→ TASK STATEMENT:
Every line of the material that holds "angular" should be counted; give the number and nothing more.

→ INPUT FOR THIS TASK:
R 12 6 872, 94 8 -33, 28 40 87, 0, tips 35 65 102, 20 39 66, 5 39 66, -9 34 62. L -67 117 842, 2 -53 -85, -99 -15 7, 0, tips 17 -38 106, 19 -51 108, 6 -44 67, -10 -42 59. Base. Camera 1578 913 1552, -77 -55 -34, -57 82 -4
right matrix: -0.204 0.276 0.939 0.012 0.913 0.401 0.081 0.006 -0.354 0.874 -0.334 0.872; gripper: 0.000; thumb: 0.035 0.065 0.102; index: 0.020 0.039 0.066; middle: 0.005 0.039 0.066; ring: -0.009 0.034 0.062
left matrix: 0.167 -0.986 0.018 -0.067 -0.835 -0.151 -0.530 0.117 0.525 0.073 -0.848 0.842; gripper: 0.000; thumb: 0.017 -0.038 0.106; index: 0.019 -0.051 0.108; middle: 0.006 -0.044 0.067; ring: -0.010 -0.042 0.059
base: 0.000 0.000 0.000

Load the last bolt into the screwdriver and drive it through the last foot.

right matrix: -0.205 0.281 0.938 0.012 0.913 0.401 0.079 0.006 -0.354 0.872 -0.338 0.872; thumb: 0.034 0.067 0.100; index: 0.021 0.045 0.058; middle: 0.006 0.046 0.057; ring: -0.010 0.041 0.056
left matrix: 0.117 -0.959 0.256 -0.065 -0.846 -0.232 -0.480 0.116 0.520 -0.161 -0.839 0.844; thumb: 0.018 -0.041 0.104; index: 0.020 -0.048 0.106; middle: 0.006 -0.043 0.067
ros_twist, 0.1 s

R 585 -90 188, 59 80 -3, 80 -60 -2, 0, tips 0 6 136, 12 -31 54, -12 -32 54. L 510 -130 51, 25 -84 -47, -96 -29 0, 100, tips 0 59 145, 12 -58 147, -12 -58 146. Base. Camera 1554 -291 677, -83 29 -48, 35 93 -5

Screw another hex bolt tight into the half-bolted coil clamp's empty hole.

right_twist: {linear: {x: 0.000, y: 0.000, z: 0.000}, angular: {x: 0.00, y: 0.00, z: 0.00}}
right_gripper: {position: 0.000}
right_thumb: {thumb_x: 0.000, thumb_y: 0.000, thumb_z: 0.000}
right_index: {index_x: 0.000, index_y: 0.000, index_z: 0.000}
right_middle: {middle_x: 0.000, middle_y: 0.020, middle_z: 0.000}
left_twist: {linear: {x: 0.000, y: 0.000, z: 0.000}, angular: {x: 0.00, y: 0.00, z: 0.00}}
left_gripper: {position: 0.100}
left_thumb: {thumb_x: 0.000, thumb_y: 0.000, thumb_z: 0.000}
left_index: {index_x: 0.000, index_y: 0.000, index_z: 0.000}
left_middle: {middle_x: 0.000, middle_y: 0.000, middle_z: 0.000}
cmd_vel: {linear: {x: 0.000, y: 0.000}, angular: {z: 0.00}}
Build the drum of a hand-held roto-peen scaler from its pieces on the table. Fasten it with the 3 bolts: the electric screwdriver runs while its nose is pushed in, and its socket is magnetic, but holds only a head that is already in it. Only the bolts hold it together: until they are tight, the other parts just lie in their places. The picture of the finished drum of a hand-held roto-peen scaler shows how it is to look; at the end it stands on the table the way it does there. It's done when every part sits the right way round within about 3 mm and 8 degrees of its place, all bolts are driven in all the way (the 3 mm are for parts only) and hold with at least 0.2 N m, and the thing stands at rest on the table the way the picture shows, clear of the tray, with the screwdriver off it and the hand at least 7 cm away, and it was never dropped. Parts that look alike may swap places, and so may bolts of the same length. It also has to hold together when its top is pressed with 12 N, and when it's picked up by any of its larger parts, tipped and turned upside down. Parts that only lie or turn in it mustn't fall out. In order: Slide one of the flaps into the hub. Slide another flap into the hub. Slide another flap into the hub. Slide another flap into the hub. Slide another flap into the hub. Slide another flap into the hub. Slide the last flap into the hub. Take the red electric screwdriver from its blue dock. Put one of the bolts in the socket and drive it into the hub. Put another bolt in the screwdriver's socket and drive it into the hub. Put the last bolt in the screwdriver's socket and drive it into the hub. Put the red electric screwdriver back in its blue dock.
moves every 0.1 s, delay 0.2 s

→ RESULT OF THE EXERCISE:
3